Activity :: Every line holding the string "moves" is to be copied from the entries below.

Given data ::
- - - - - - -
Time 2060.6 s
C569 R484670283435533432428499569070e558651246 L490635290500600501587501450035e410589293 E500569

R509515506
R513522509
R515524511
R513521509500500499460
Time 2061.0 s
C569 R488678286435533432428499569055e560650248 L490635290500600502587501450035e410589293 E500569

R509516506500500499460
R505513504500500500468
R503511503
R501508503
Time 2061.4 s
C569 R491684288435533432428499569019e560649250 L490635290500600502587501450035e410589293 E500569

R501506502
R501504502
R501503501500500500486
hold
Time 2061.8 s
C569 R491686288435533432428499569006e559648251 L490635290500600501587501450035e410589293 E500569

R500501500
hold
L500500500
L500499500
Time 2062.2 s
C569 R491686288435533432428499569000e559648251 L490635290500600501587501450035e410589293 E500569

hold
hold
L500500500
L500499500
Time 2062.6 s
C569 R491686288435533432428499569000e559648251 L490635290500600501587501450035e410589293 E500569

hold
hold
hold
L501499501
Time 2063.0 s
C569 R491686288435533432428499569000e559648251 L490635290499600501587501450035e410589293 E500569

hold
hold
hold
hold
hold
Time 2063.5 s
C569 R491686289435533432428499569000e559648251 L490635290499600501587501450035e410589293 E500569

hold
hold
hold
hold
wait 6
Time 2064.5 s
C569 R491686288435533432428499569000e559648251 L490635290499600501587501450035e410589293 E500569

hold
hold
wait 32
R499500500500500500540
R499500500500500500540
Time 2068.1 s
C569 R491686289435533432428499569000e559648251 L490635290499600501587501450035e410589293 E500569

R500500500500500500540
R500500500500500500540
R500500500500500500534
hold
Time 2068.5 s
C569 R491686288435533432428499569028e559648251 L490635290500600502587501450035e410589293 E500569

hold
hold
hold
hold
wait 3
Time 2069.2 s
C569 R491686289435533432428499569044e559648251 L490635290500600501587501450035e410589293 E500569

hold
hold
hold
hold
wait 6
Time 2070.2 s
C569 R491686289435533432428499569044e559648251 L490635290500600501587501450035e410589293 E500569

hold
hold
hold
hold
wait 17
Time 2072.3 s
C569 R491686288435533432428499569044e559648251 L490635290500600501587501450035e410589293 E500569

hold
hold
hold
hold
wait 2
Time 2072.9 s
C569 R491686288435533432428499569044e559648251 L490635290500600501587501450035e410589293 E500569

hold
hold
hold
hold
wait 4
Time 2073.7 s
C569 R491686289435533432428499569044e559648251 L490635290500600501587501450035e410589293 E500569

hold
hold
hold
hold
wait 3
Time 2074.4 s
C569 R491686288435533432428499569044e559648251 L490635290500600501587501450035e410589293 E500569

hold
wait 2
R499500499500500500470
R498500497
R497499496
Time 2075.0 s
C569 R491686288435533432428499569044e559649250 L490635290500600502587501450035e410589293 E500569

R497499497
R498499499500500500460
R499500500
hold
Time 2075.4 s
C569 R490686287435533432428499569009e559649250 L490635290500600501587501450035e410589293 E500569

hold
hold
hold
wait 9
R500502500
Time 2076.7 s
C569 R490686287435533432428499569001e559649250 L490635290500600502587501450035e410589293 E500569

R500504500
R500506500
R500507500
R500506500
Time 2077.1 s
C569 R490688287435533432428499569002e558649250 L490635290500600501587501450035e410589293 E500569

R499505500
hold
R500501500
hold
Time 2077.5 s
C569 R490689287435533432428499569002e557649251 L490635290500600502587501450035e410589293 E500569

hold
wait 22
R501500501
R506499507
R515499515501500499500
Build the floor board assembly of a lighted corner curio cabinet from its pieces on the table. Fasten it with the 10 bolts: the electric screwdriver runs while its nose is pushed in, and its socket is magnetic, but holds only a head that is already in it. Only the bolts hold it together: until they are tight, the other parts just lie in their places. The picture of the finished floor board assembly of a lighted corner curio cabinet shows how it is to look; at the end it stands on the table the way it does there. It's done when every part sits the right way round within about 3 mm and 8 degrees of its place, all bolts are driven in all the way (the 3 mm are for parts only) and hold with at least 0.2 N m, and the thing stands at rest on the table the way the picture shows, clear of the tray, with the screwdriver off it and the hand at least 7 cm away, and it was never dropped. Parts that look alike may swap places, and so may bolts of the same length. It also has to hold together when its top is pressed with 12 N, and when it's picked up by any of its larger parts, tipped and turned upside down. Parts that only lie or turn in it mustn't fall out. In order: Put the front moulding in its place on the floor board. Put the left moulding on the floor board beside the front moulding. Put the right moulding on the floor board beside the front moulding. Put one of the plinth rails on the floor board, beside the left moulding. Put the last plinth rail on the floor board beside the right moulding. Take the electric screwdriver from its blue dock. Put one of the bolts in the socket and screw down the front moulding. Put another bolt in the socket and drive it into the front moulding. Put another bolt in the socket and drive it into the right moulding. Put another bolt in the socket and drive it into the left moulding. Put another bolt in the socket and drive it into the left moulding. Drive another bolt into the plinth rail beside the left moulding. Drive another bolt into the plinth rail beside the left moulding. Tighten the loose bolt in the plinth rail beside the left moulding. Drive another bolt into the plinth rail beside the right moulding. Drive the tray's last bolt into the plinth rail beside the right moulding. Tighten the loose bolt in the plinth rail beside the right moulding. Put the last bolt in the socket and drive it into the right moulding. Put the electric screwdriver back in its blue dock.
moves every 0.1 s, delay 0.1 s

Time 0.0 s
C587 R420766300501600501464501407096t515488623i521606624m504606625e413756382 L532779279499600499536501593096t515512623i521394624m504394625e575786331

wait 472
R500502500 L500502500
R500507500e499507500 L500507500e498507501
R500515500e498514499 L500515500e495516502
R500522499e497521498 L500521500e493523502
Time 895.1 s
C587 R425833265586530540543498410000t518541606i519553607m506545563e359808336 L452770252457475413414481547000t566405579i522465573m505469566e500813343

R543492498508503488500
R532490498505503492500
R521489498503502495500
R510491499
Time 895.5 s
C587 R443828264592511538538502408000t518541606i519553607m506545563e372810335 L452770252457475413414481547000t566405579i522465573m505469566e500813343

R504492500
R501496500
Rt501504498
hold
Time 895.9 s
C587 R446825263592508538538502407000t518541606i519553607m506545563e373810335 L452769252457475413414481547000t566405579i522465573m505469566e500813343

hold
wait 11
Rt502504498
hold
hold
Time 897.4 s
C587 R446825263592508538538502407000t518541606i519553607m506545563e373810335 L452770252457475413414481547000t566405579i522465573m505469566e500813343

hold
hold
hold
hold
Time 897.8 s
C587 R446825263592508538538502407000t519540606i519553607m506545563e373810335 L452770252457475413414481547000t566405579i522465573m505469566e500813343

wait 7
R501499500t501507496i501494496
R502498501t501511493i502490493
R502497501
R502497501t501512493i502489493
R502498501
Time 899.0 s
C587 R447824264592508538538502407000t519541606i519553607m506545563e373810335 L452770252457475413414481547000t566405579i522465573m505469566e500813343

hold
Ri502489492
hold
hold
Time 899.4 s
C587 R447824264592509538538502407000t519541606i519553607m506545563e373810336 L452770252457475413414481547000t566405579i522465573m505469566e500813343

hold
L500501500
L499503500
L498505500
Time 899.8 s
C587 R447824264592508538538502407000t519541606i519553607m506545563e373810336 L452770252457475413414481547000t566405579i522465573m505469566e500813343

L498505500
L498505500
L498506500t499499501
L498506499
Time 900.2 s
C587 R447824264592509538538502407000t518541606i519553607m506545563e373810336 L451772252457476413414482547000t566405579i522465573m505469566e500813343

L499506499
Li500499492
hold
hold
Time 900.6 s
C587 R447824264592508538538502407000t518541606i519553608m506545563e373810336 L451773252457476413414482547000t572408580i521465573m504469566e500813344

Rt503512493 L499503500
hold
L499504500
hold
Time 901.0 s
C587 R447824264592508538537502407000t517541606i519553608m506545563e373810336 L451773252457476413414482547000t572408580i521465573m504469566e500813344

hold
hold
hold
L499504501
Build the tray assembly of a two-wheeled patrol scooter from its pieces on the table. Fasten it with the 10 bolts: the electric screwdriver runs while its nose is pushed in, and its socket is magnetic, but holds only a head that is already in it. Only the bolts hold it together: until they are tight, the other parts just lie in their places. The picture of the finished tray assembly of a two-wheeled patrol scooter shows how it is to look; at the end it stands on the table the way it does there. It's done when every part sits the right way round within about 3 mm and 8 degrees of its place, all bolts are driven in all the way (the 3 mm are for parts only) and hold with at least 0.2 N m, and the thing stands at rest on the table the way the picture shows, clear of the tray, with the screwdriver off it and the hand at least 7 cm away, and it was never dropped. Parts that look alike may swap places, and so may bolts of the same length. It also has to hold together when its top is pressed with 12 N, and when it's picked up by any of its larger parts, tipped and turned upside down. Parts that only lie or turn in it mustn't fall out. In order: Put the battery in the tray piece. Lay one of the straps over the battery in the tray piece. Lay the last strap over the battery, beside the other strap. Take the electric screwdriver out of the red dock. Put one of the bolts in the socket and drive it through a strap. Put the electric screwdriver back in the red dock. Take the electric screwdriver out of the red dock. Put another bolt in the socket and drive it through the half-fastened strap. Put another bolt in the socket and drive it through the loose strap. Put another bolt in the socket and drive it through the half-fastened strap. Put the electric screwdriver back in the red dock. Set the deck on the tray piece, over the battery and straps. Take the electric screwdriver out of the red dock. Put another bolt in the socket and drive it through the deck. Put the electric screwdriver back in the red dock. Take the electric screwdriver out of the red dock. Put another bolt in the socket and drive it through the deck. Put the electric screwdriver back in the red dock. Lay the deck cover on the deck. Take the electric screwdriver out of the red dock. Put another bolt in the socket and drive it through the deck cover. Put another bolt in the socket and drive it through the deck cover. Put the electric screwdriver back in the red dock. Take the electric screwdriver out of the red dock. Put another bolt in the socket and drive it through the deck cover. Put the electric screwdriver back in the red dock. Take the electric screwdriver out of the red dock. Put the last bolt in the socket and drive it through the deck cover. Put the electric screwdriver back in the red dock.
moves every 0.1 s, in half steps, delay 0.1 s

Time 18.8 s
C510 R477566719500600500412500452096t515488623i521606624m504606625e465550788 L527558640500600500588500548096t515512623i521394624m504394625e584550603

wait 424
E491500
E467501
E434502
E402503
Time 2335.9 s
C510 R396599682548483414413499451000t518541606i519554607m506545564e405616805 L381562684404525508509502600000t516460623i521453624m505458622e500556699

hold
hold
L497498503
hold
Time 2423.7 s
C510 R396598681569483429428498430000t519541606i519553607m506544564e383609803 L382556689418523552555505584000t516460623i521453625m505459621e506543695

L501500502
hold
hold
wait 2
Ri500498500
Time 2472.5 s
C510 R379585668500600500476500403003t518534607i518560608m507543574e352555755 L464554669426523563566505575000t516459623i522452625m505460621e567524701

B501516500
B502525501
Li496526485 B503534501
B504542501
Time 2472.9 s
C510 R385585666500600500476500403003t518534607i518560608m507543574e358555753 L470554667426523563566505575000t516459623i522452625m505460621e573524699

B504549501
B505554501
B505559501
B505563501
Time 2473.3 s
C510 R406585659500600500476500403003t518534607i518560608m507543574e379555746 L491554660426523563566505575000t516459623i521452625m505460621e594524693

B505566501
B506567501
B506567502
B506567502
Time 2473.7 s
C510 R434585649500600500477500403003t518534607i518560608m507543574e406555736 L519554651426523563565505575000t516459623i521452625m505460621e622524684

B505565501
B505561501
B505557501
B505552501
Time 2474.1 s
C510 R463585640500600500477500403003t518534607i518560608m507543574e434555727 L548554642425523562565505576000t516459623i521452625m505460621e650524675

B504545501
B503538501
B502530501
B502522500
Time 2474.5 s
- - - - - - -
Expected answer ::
moves every 0.1 s, delay 0.1 s
moves every 0.1 s, in half steps, delay 0.1 s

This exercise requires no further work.